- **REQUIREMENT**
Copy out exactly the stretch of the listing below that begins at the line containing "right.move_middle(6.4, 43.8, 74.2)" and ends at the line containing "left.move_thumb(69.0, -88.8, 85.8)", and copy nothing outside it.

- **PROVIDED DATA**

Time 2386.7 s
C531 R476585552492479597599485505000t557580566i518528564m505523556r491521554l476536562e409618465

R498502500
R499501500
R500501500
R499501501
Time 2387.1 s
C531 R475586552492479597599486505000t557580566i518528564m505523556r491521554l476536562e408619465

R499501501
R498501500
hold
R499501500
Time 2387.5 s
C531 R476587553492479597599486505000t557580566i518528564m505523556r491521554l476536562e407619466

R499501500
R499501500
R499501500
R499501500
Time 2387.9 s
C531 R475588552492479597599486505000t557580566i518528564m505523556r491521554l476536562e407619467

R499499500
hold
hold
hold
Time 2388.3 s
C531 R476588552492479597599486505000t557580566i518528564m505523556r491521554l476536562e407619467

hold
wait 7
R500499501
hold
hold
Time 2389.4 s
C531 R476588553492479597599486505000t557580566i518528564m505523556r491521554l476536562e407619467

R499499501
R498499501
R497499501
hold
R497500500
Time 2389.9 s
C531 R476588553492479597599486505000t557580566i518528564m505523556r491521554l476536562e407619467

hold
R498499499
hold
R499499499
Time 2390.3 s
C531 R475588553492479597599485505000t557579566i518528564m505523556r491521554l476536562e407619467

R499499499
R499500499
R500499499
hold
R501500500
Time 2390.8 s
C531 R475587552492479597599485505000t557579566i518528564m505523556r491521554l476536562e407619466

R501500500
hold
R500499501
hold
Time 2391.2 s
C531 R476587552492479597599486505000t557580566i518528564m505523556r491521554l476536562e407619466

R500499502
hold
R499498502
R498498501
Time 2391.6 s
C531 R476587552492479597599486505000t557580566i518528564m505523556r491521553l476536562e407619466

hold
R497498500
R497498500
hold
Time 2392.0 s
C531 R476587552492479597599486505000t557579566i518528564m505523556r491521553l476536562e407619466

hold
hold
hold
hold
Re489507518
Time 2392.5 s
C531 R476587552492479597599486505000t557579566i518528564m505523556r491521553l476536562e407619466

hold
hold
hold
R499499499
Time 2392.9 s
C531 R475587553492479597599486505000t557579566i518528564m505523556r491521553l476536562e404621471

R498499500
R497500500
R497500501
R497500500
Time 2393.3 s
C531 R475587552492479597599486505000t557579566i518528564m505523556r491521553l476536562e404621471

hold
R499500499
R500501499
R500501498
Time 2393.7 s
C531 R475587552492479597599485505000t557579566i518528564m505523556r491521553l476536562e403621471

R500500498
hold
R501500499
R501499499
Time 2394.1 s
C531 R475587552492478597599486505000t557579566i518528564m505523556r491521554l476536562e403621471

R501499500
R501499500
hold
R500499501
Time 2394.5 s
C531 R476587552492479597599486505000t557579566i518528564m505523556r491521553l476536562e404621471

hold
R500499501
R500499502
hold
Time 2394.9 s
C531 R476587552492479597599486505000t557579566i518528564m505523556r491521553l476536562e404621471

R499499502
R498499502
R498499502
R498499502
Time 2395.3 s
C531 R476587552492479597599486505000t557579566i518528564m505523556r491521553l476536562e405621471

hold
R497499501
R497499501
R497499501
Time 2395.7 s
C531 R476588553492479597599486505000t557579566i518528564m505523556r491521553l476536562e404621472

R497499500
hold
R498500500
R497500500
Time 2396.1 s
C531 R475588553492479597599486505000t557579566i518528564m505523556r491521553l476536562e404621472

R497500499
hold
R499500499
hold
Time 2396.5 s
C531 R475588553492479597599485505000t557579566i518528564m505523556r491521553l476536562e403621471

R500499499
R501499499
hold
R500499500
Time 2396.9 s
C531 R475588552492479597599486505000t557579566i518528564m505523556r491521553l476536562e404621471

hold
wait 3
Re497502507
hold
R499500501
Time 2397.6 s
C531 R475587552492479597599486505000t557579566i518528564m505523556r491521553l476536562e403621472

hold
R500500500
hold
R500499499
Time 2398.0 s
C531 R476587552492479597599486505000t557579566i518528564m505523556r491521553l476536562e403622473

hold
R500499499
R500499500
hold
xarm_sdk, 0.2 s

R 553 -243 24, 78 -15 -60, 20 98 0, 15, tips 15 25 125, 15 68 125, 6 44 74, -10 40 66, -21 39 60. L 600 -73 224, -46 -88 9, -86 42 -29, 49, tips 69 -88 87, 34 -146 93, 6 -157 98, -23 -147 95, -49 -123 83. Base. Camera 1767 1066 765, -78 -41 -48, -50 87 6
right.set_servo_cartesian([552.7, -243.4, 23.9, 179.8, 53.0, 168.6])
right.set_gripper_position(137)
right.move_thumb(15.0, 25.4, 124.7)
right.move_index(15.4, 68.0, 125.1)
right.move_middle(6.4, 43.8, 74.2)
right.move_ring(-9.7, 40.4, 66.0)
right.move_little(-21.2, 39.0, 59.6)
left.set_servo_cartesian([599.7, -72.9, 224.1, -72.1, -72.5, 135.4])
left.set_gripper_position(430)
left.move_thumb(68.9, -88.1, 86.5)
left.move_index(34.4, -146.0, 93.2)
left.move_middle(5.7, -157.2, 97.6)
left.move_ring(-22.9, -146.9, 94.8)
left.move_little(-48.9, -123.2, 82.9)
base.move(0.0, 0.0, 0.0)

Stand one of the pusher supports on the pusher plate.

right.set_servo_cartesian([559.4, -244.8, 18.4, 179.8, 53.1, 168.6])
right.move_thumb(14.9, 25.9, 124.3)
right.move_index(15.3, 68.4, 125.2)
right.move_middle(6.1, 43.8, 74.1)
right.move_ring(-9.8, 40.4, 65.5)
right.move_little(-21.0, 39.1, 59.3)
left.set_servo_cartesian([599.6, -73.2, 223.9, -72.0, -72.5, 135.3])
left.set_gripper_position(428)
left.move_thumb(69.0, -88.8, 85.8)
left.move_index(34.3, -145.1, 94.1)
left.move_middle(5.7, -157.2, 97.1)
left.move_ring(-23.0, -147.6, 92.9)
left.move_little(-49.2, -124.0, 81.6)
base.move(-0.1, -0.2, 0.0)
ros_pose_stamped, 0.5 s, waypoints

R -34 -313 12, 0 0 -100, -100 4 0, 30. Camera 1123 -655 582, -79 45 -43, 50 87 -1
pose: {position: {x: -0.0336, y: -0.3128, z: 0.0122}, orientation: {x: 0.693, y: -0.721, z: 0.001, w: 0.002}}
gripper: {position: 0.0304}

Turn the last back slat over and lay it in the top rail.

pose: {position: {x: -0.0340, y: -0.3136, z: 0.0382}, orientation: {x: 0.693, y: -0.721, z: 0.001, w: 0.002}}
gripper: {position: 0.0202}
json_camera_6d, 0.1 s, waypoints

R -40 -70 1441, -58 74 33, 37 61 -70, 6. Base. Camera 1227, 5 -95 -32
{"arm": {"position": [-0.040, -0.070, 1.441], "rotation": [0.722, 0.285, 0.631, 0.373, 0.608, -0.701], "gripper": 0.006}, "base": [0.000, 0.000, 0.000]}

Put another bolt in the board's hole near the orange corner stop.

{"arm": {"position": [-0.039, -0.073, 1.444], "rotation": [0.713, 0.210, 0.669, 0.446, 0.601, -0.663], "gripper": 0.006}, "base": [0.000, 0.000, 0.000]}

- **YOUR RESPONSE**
right.move_middle(6.4, 43.8, 74.2)
right.move_ring(-9.7, 40.4, 66.0)
right.move_little(-21.2, 39.0, 59.6)
left.set_servo_cartesian([599.7, -72.9, 224.1, -72.1, -72.5, 135.4])
left.set_gripper_position(430)
left.move_thumb(68.9, -88.1, 86.5)
left.move_index(34.4, -146.0, 93.2)
left.move_middle(5.7, -157.2, 97.6)
left.move_ring(-22.9, -146.9, 94.8)
left.move_little(-48.9, -123.2, 82.9)
base.move(0.0, 0.0, 0.0)

Stand one of the pusher supports on the pusher plate.

right.set_servo_cartesian([559.4, -244.8, 18.4, 179.8, 53.1, 168.6])
right.move_thumb(14.9, 25.9, 124.3)
right.move_index(15.3, 68.4, 125.2)
right.move_middle(6.1, 43.8, 74.1)
right.move_ring(-9.8, 40.4, 65.5)
right.move_little(-21.0, 39.1, 59.3)
left.set_servo_cartesian([599.6, -73.2, 223.9, -72.0, -72.5, 135.3])
left.set_gripper_position(428)
left.move_thumb(69.0, -88.8, 85.8)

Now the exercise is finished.